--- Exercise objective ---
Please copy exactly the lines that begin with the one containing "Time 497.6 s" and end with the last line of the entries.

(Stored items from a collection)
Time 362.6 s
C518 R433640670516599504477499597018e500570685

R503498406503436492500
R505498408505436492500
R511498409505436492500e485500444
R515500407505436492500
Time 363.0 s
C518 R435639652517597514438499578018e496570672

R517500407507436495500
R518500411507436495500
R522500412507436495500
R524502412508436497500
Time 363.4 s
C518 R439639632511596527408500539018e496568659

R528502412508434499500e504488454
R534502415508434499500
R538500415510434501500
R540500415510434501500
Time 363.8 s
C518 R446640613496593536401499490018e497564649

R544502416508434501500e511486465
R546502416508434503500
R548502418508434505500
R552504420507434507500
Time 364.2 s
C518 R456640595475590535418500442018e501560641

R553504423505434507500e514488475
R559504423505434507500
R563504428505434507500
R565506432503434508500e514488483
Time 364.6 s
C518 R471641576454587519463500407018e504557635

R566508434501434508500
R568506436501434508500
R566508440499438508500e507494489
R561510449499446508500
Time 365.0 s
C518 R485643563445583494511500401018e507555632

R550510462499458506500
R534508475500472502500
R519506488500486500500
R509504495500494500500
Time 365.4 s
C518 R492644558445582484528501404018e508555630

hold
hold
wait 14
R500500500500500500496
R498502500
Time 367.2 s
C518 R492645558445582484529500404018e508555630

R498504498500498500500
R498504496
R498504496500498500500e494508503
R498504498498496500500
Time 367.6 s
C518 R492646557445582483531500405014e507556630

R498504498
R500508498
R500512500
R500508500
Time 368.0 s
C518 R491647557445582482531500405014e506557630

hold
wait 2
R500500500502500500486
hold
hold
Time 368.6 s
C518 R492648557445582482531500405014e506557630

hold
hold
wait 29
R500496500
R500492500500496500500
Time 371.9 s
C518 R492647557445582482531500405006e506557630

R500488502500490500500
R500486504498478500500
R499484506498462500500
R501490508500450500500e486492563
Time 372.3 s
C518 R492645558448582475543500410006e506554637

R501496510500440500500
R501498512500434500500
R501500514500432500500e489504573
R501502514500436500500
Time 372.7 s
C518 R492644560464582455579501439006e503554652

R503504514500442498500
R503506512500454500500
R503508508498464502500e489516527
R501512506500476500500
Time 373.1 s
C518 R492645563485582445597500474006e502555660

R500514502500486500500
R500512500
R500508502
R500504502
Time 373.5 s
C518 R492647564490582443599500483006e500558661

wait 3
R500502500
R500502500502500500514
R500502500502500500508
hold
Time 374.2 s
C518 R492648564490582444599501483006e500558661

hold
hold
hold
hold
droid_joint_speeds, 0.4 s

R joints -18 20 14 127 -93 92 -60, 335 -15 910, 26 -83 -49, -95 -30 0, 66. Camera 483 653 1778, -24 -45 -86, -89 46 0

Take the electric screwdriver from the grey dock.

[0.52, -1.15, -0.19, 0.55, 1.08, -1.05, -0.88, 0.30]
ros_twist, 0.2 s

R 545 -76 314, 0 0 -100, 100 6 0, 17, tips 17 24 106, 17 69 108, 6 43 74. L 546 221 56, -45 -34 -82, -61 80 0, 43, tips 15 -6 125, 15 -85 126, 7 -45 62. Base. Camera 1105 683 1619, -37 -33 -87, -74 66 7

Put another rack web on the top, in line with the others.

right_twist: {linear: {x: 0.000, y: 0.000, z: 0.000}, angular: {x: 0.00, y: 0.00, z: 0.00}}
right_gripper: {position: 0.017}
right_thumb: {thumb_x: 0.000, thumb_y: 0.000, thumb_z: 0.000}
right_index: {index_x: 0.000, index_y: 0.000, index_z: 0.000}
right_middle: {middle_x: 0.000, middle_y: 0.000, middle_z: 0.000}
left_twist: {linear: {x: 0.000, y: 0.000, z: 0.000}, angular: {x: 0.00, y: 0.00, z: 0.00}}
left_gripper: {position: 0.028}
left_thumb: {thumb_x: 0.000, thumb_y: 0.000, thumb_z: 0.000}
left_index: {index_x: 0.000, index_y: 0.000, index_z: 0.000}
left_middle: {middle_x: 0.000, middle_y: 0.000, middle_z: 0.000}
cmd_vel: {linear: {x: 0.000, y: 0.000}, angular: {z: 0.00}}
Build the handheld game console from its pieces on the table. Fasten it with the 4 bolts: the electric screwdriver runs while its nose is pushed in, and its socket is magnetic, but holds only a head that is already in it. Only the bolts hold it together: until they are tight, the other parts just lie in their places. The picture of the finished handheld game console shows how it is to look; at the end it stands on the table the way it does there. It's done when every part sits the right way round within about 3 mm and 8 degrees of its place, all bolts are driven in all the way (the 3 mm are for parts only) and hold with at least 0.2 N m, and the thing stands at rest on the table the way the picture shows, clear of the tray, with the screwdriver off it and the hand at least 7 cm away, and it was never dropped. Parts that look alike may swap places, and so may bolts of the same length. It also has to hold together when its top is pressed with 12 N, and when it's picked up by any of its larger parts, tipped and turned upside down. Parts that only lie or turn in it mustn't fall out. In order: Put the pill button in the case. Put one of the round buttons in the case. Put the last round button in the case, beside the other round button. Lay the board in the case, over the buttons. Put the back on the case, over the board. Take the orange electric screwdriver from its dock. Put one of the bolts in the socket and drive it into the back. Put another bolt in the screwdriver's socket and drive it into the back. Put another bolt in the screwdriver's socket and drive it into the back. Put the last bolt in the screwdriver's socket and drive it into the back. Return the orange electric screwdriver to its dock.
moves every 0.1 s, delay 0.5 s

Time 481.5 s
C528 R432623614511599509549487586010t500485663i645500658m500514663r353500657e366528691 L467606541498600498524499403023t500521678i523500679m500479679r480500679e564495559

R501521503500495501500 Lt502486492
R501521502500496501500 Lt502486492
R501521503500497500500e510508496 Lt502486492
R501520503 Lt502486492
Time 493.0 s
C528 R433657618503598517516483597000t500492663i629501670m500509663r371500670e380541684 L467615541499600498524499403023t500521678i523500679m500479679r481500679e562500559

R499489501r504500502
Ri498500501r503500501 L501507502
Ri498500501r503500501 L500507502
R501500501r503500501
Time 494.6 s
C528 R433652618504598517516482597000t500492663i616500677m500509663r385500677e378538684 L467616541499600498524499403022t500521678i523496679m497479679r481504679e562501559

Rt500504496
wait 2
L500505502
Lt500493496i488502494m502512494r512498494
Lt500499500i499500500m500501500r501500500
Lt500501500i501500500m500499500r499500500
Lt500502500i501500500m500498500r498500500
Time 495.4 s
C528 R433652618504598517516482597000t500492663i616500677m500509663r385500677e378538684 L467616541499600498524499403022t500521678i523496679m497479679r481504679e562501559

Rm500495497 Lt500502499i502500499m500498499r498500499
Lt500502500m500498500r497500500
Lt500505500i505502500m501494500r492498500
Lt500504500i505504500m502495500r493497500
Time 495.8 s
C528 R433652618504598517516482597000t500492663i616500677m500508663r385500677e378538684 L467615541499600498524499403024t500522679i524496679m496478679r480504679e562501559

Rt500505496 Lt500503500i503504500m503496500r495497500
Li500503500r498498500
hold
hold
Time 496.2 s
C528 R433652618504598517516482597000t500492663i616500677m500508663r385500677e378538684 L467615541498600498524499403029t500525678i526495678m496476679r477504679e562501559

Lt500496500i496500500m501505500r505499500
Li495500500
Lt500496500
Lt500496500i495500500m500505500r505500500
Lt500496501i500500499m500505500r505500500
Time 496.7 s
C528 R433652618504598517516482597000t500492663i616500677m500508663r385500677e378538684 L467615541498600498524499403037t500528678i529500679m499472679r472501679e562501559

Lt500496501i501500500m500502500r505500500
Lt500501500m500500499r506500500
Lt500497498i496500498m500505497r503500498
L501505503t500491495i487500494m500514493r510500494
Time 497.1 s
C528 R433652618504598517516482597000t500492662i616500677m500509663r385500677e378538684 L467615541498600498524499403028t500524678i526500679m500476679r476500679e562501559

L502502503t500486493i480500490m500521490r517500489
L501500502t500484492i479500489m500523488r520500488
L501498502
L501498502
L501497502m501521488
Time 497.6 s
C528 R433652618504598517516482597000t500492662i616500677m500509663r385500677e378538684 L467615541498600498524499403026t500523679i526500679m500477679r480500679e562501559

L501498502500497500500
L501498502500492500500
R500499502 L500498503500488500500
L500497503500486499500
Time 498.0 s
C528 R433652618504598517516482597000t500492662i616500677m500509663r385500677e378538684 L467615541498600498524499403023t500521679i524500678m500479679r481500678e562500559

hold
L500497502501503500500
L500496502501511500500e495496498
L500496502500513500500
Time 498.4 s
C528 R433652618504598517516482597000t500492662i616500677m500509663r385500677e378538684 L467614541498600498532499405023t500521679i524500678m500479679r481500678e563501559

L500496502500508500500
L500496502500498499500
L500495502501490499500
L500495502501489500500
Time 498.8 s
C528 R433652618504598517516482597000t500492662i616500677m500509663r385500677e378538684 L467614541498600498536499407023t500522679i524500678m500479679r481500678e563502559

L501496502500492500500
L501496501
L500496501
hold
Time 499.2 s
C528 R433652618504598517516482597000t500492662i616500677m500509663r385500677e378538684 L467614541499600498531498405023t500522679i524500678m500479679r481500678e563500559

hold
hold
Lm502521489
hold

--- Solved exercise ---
Time 497.6 s
C528 R433652618504598517516482597000t500492662i616500677m500509663r385500677e378538684 L467615541498600498524499403026t500523679i526500679m500477679r480500679e562501559

L501498502500497500500
L501498502500492500500
R500499502 L500498503500488500500
L500497503500486499500
Time 498.0 s
C528 R433652618504598517516482597000t500492662i616500677m500509663r385500677e378538684 L467615541498600498524499403023t500521679i524500678m500479679r481500678e562500559

hold
L500497502501503500500
L500496502501511500500e495496498
L500496502500513500500
Time 498.4 s
C528 R433652618504598517516482597000t500492662i616500677m500509663r385500677e378538684 L467614541498600498532499405023t500521679i524500678m500479679r481500678e563501559

L500496502500508500500
L500496502500498499500
L500495502501490499500
L500495502501489500500
Time 498.8 s
C528 R433652618504598517516482597000t500492662i616500677m500509663r385500677e378538684 L467614541498600498536499407023t500522679i524500678m500479679r481500678e563502559

L501496502500492500500
L501496501
L500496501
hold
Time 499.2 s
C528 R433652618504598517516482597000t500492662i616500677m500509663r385500677e378538684 L467614541499600498531498405023t500522679i524500678m500479679r481500678e563500559

hold
hold
Lm502521489
hold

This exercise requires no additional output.